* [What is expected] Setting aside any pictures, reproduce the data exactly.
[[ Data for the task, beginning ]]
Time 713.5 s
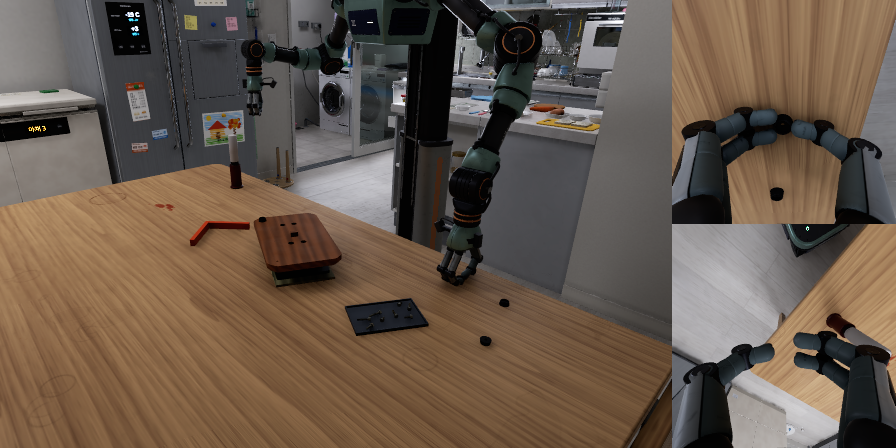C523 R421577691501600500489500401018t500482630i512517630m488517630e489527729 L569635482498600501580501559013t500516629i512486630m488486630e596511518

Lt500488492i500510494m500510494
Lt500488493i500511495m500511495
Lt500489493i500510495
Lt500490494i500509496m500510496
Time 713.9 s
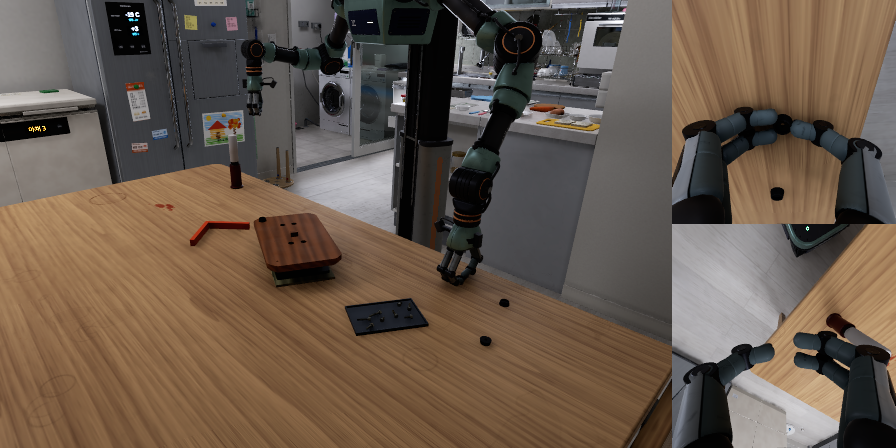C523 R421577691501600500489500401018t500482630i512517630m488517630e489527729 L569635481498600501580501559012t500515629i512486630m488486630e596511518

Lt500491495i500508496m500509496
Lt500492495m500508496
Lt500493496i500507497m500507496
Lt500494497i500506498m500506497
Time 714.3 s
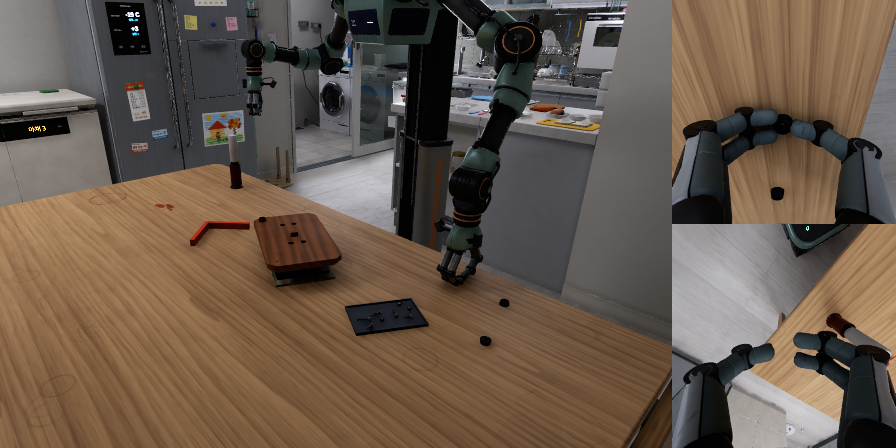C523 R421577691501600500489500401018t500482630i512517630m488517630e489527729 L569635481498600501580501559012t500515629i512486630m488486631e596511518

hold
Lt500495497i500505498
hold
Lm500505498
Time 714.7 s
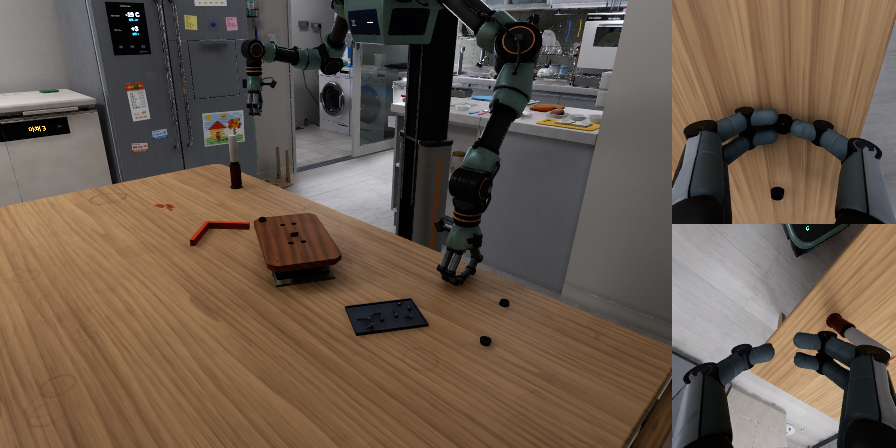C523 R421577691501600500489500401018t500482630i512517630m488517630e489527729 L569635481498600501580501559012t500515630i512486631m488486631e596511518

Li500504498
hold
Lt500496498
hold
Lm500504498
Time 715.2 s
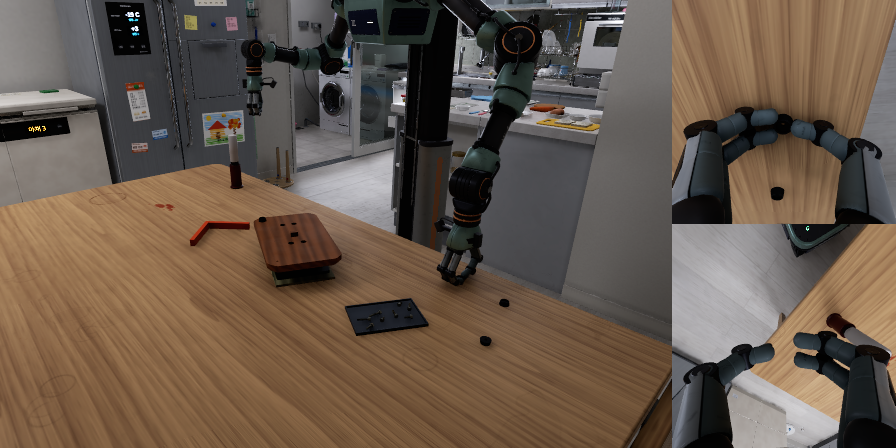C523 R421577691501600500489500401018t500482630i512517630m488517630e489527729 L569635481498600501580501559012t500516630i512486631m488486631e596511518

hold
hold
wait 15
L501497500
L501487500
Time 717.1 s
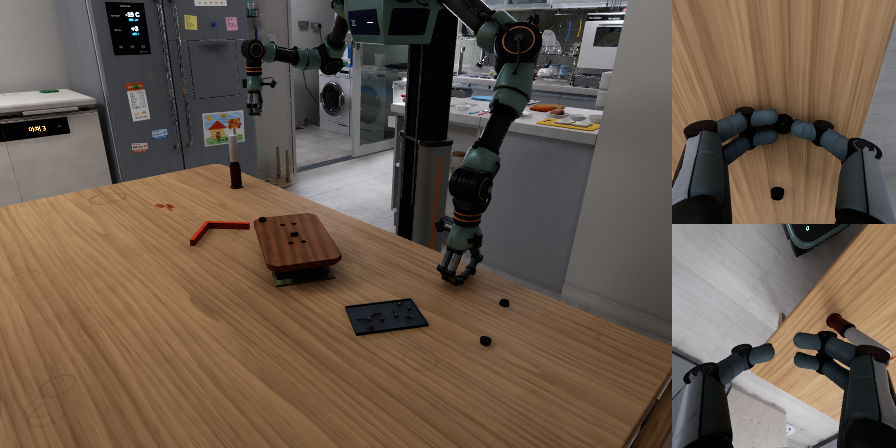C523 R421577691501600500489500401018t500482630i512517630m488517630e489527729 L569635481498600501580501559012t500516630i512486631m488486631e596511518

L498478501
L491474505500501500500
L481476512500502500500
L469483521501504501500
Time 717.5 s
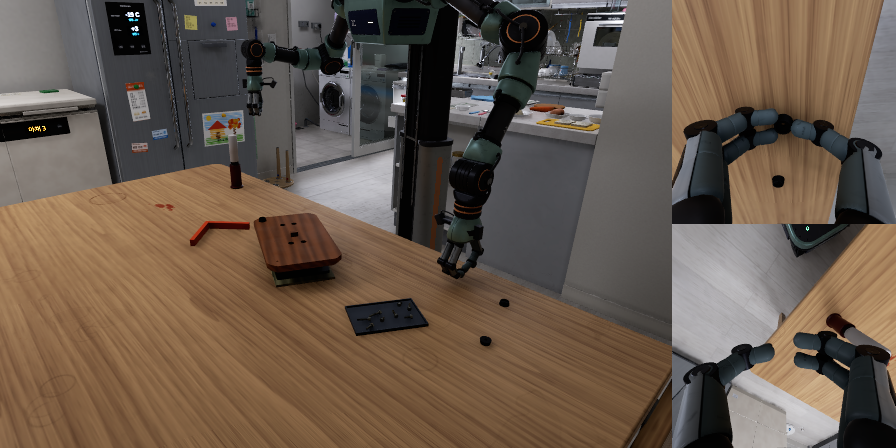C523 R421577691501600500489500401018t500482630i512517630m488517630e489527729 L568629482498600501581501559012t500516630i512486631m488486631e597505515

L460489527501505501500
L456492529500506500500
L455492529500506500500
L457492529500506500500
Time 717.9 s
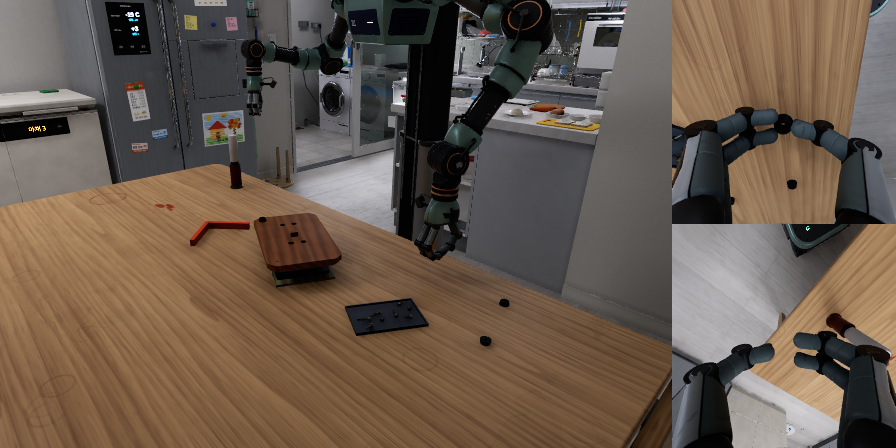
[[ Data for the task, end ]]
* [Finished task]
Time 713.5 s
C523 R421577691501600500489500401018t500482630i512517630m488517630e489527729 L569635482498600501580501559013t500516629i512486630m488486630e596511518

Lt500488492i500510494m500510494
Lt500488493i500511495m500511495
Lt500489493i500510495
Lt500490494i500509496m500510496
Time 713.9 s
C523 R421577691501600500489500401018t500482630i512517630m488517630e489527729 L569635481498600501580501559012t500515629i512486630m488486630e596511518

Lt500491495i500508496m500509496
Lt500492495m500508496
Lt500493496i500507497m500507496
Lt500494497i500506498m500506497
Time 714.3 s
C523 R421577691501600500489500401018t500482630i512517630m488517630e489527729 L569635481498600501580501559012t500515629i512486630m488486631e596511518

hold
Lt500495497i500505498
hold
Lm500505498
Time 714.7 s
C523 R421577691501600500489500401018t500482630i512517630m488517630e489527729 L569635481498600501580501559012t500515630i512486631m488486631e596511518

Li500504498
hold
Lt500496498
hold
Lm500504498
Time 715.2 s
C523 R421577691501600500489500401018t500482630i512517630m488517630e489527729 L569635481498600501580501559012t500516630i512486631m488486631e596511518

hold
hold
wait 15
L501497500
L501487500
Time 717.1 s
C523 R421577691501600500489500401018t500482630i512517630m488517630e489527729 L569635481498600501580501559012t500516630i512486631m488486631e596511518

L498478501
L491474505500501500500
L481476512500502500500
L469483521501504501500
Time 717.5 s
C523 R421577691501600500489500401018t500482630i512517630m488517630e489527729 L568629482498600501581501559012t500516630i512486631m488486631e597505515

L460489527501505501500
L456492529500506500500
L455492529500506500500
L457492529500506500500
Time 717.9 s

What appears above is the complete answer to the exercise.